I then compile it like so:
g++ tibia_vocation.cpp -o tibia_vocation

And then I launch it by giving it the PID and the address:

For example:
./tibia_vocation 37776 0x01940230

I've tried hundreds of addresses related to functions, but it either crashes the game client or just prints to the console that it successfully called the function (but nothing happens). I've tried going through the C++ code but I'm unsure what I'm doing. I was looking around the forums to see if anyone has any example code that shows how to invoke a function in the real Tibia client using C++, but could not find any.

Would love to see if anyone here has a clue on how to do this "trick" (bug). Thanks!
I don't mind if CipSoft will patch it soon. But this could be a good learning experience for me and others.


Cutter using their AppImage from Github repo:

wget https://github.com/rizinorg/cutter/releases/download/v2.4.1/Cutter-v2.4.1-Linux-x86_64.AppImage
sudo chmod +x Cutter-v2.4.1-Linux-x86_64.AppImage
./Cutter-v2.4.1-Linux-x86_64.AppImage

I then set it to analzye the Tibia client file (inside ~/.local/share/CipSoft GmbH/Tibia/packages/Tibia/bin/client)
It took 1-2 minutes and then it revealed all Strings in the game client.

 

[Ianoyo]

A lesson to never trust the client. Why did they not verify/validate server-side? ... crazy.

 

[TibiCAM]

A lesson to never trust the client. Why did they not verify/validate server-side? ... crazy.

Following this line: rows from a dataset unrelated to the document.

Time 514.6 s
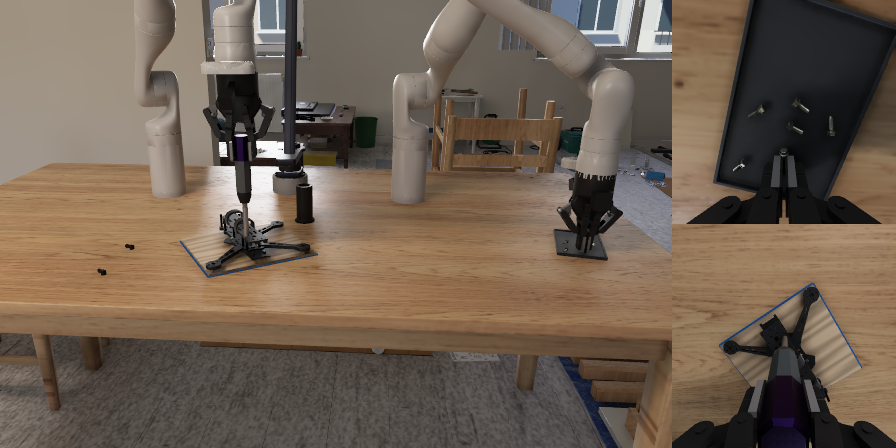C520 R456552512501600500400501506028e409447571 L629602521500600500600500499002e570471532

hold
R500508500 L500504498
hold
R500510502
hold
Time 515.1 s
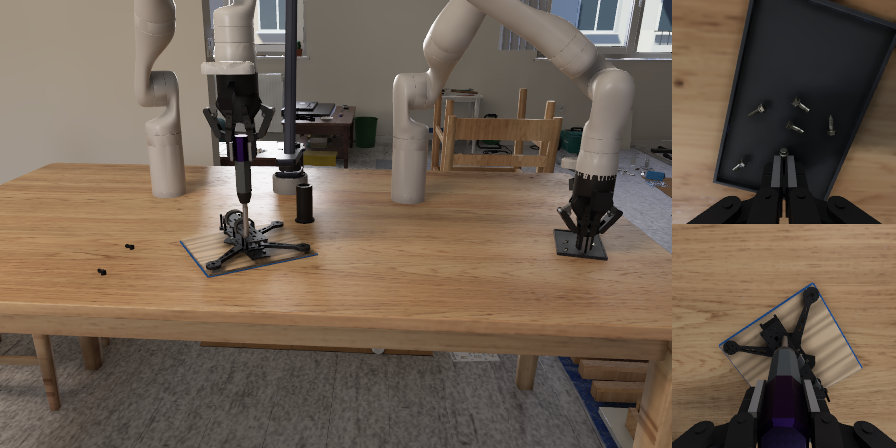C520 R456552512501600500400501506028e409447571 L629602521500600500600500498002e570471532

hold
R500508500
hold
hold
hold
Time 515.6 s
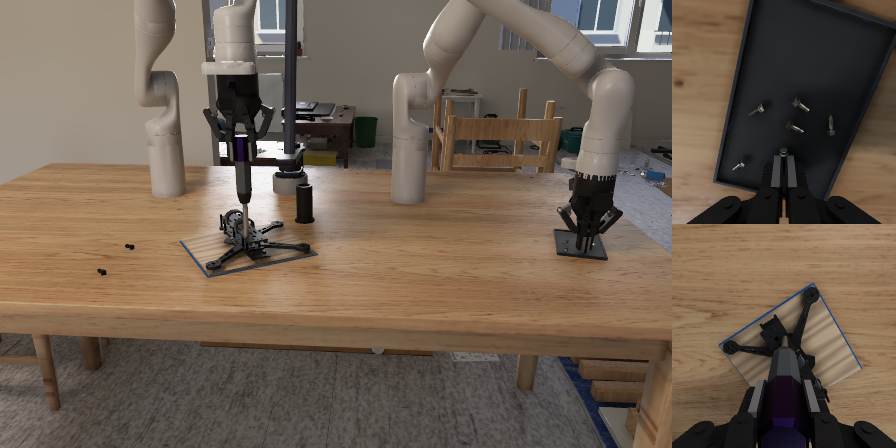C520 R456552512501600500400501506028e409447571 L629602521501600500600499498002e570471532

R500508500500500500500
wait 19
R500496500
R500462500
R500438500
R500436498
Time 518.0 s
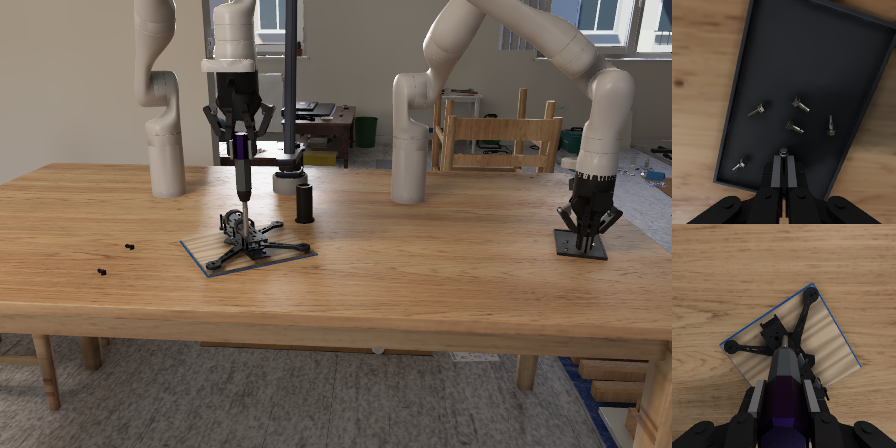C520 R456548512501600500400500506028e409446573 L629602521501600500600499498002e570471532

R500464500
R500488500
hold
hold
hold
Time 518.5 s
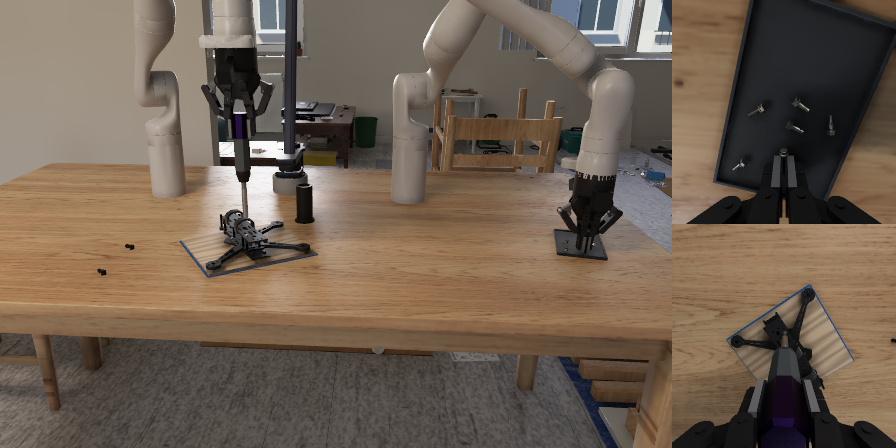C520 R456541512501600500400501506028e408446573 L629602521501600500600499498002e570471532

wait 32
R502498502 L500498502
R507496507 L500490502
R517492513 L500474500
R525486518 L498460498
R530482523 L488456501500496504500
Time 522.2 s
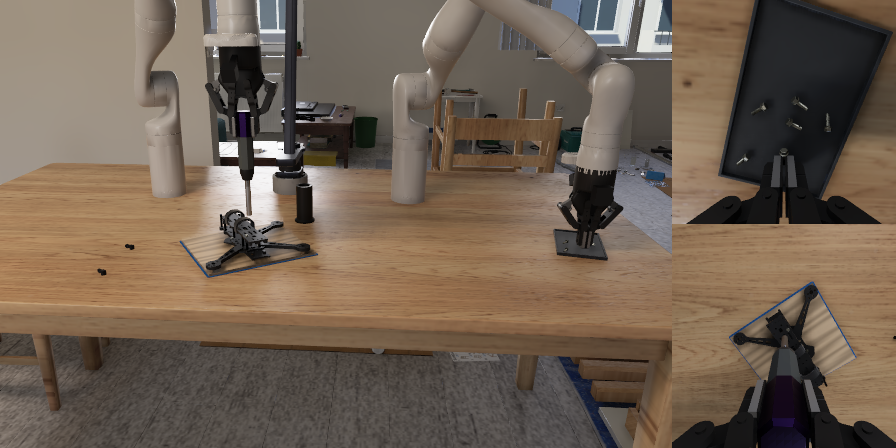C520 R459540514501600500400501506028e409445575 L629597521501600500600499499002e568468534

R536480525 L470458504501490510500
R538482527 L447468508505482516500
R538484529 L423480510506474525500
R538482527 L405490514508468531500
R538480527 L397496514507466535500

If you're experienced with C++, could you try see if you can get it working?

I'm unsure which address points to the function. And I'm unsure how to properly invoke it via C++

I've added info about how I used Cutter to get the Strings in the game client

Specifically it's this dialog I want to launch, which is triggered when a character on Newhaven (not Rookgaard) walks into the teleport.

 

[Ianoyo]

Ahh I see! I remember their old Dawnport tutorial island, they had specific tiles that you walked on to switch vocation (they split the island up into 4 quarters for each voc). So I guess this is the same, but they have this choice dialog pop up instead in Newhaven?

I now understand how it could happen but, it's crazy to not have any server-side checks.

I am not in a position at the moment to test this but I am sure someone will try and abuse this somehow lol! xD

 

[TibiCAM]

Ahh I see! I remember their old Dawnport tutorial island, they had specific tiles that you walked on to switch vocation (they split the island up into 4 quarters for each voc). So I guess this is the same, but they have this choice dialog pop up instead in Newhaven?

I now understand how it could happen but, it's crazy to not have any server-side checks.

I am not in a position at the moment to test this but I am sure someone will try and abuse this somehow lol! xD

Exactly. Newhaven is the new beginner island, and they removed Dawnport in November last year. On Newhaven you step through a portal and get to choose your vocation. That's when this dialog shows up. But there's a NPC you can speak to, to get to Rookgaard. He went to Rookgaard first and then programmatically triggered this dialog.

It's insane they haven't made any server side checks for this. They also remade the entire NPC chat in that update and added a popup window/dialog to chat with NPCs instead. Possibly more bugs to be discovered through that one. They might have rushed things to get them into the Winter Update.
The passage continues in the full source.